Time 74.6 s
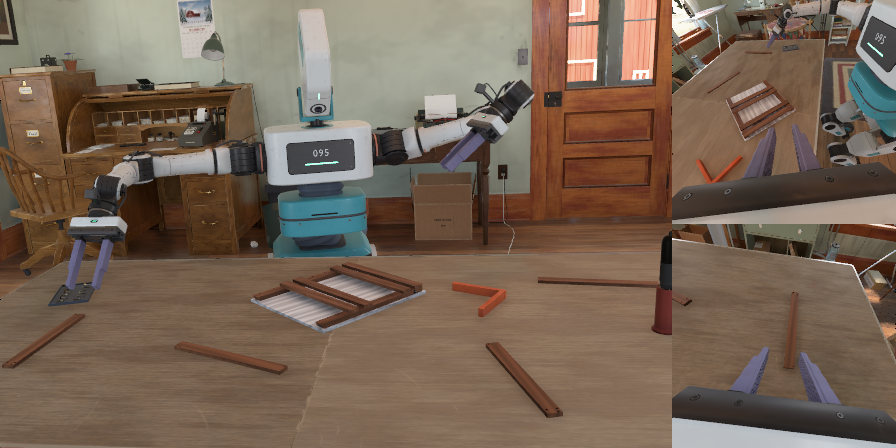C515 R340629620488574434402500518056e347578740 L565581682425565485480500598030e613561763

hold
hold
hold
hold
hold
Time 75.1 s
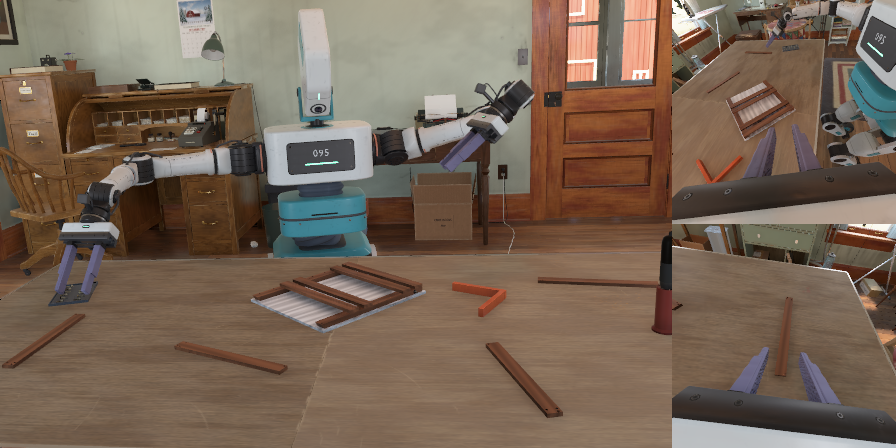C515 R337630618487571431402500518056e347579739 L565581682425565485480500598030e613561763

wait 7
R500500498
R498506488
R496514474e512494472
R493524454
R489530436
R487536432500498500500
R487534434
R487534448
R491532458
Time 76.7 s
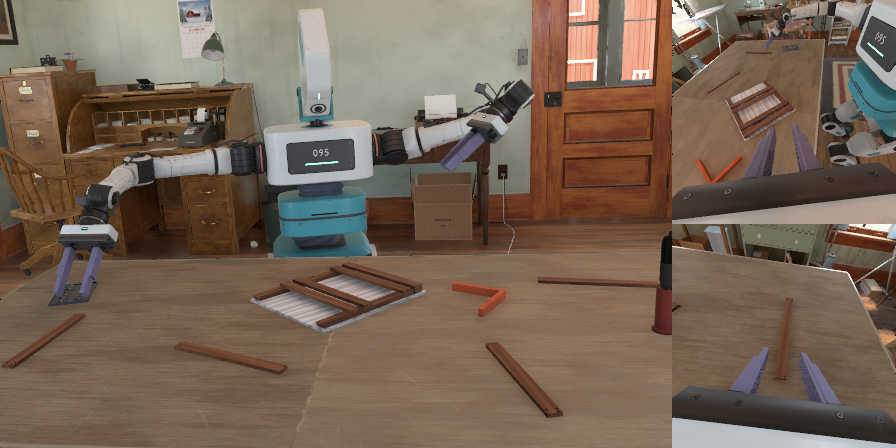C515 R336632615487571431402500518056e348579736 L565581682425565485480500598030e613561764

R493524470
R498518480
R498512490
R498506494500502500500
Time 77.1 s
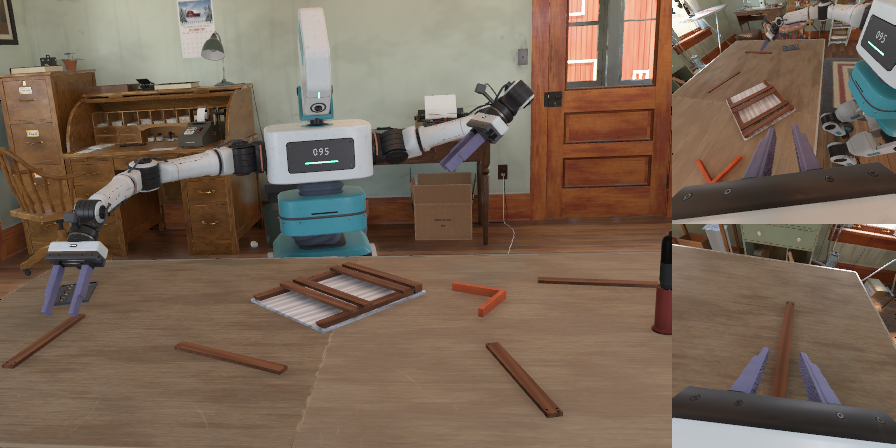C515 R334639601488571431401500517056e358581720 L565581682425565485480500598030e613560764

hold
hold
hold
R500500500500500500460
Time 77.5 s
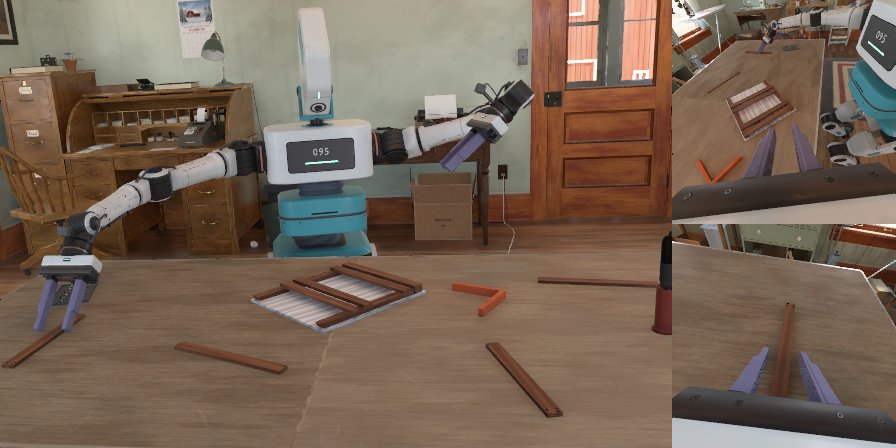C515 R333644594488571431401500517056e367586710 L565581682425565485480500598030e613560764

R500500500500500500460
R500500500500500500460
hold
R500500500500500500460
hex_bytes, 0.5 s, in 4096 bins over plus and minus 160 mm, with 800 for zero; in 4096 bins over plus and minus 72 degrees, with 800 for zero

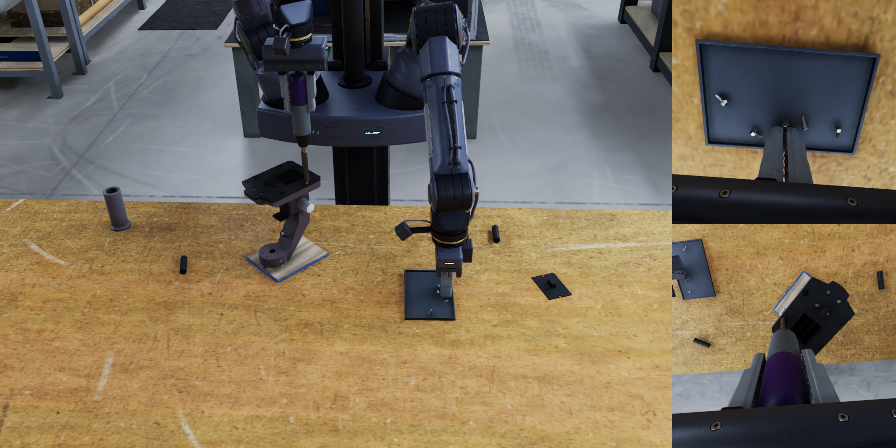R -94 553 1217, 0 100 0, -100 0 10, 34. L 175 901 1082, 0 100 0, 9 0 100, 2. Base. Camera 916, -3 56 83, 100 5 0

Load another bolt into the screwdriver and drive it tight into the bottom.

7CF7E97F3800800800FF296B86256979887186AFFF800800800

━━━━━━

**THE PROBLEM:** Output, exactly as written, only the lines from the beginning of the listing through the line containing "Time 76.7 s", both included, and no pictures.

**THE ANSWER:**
Time 74.6 s
C515 R340629620488574434402500518056e347578740 L565581682425565485480500598030e613561763

hold
hold
hold
hold
hold
Time 75.1 s
C515 R337630618487571431402500518056e347579739 L565581682425565485480500598030e613561763

wait 7
R500500498
R498506488
R496514474e512494472
R493524454
R489530436
R487536432500498500500
R487534434
R487534448
R491532458
Time 76.7 s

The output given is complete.